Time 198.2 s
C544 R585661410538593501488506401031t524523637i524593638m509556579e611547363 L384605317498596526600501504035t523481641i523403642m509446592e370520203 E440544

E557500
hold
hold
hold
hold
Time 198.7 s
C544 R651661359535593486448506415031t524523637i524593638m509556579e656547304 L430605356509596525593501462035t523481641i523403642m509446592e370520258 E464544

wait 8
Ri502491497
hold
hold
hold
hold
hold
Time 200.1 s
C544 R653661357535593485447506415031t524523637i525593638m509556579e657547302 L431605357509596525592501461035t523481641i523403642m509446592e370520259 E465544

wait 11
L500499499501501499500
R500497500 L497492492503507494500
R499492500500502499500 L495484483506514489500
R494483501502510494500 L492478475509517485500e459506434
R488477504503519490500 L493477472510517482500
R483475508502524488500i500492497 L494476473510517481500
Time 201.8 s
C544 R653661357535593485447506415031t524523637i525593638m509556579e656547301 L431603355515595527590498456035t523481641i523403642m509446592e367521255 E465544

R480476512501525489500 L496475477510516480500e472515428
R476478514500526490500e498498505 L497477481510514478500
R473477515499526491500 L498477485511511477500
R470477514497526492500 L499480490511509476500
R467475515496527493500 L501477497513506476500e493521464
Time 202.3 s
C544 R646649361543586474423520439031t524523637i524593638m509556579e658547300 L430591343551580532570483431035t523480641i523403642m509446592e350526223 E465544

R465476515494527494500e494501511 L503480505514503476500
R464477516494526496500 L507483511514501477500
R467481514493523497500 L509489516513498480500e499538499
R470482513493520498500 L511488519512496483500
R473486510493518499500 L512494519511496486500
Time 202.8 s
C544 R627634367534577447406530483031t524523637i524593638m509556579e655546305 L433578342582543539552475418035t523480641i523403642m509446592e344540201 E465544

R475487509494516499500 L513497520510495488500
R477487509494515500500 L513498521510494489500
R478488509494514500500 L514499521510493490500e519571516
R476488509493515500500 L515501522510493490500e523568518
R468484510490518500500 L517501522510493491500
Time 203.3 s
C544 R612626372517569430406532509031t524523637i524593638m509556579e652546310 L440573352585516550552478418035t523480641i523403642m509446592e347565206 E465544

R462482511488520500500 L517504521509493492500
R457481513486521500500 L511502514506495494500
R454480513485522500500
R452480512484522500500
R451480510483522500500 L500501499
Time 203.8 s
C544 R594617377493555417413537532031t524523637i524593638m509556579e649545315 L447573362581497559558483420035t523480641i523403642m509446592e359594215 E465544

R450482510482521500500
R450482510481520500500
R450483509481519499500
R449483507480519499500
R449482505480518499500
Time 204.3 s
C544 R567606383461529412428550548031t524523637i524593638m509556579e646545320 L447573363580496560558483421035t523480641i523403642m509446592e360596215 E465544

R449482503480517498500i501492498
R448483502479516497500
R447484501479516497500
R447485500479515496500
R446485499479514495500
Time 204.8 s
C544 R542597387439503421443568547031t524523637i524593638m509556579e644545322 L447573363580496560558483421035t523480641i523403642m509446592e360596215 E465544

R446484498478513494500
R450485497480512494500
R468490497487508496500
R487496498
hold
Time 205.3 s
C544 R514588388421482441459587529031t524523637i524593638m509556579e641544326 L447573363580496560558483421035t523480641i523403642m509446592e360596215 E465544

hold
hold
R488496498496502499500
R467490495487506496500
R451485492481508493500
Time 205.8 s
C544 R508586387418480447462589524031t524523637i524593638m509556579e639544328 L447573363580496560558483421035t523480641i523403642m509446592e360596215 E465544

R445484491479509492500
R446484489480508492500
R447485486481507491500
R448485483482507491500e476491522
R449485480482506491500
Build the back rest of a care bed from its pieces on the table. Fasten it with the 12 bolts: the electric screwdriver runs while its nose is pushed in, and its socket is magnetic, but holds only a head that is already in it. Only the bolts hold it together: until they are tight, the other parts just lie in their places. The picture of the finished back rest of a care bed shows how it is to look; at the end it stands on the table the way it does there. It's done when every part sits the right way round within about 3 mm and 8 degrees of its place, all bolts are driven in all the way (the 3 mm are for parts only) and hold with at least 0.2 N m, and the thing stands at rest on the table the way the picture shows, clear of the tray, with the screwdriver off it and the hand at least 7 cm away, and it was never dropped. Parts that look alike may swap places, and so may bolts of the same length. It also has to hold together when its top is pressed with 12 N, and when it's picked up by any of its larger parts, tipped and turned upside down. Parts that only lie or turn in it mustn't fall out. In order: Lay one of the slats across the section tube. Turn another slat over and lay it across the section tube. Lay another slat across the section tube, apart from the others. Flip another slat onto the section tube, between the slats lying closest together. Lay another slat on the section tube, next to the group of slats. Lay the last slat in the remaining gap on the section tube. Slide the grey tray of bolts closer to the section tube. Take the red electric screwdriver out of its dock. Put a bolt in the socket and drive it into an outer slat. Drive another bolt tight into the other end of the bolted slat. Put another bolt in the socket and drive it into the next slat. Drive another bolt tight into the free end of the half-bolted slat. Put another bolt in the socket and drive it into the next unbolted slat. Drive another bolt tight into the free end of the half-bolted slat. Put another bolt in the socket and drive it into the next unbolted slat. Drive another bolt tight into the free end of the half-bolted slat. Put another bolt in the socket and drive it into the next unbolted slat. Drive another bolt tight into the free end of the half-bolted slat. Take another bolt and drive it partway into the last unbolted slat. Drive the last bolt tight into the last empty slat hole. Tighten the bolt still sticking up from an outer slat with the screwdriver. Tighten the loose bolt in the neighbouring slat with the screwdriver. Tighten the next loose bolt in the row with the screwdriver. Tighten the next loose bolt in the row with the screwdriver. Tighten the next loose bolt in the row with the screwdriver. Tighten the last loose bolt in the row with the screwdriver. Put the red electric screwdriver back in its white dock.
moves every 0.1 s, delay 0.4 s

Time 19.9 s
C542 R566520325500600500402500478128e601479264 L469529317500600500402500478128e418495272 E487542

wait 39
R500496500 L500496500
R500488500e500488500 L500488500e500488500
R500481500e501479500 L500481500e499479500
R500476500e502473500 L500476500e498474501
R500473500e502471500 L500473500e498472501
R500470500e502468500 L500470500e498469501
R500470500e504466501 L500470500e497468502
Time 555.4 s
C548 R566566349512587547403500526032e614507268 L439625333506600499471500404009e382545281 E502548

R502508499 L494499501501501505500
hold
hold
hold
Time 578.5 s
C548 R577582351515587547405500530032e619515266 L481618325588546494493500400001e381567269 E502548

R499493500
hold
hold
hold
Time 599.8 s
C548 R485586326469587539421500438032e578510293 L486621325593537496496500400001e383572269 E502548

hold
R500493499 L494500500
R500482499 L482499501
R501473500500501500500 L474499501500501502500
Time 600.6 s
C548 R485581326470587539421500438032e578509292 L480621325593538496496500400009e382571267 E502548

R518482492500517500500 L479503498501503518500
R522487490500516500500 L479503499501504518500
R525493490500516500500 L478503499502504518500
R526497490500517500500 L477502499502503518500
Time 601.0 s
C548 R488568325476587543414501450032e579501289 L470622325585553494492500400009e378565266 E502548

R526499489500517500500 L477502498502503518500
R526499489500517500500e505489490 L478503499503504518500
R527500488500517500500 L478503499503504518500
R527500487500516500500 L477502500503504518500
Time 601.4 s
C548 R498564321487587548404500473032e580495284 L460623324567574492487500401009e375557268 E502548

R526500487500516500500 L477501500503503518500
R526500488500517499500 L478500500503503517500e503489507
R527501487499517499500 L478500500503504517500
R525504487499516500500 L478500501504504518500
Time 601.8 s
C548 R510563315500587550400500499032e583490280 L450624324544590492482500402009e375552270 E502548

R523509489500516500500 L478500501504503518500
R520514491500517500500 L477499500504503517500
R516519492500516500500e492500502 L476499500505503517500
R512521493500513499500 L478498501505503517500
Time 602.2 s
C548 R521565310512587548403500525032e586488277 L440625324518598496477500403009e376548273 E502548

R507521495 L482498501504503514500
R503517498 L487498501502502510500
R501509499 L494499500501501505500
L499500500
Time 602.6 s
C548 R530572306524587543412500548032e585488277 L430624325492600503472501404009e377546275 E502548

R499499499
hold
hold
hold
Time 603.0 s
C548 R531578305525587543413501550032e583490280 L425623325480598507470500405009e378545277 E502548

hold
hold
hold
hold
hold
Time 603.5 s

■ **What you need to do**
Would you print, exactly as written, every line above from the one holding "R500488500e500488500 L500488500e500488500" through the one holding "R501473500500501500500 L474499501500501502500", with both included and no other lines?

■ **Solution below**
R500488500e500488500 L500488500e500488500
R500481500e501479500 L500481500e499479500
R500476500e502473500 L500476500e498474501
R500473500e502471500 L500473500e498472501
R500470500e502468500 L500470500e498469501
R500470500e504466501 L500470500e497468502
Time 555.4 s
C548 R566566349512587547403500526032e614507268 L439625333506600499471500404009e382545281 E502548

R502508499 L494499501501501505500
hold
hold
hold
Time 578.5 s
C548 R577582351515587547405500530032e619515266 L481618325588546494493500400001e381567269 E502548

R499493500
hold
hold
hold
Time 599.8 s
C548 R485586326469587539421500438032e578510293 L486621325593537496496500400001e383572269 E502548

hold
R500493499 L494500500
R500482499 L482499501
R501473500500501500500 L474499501500501502500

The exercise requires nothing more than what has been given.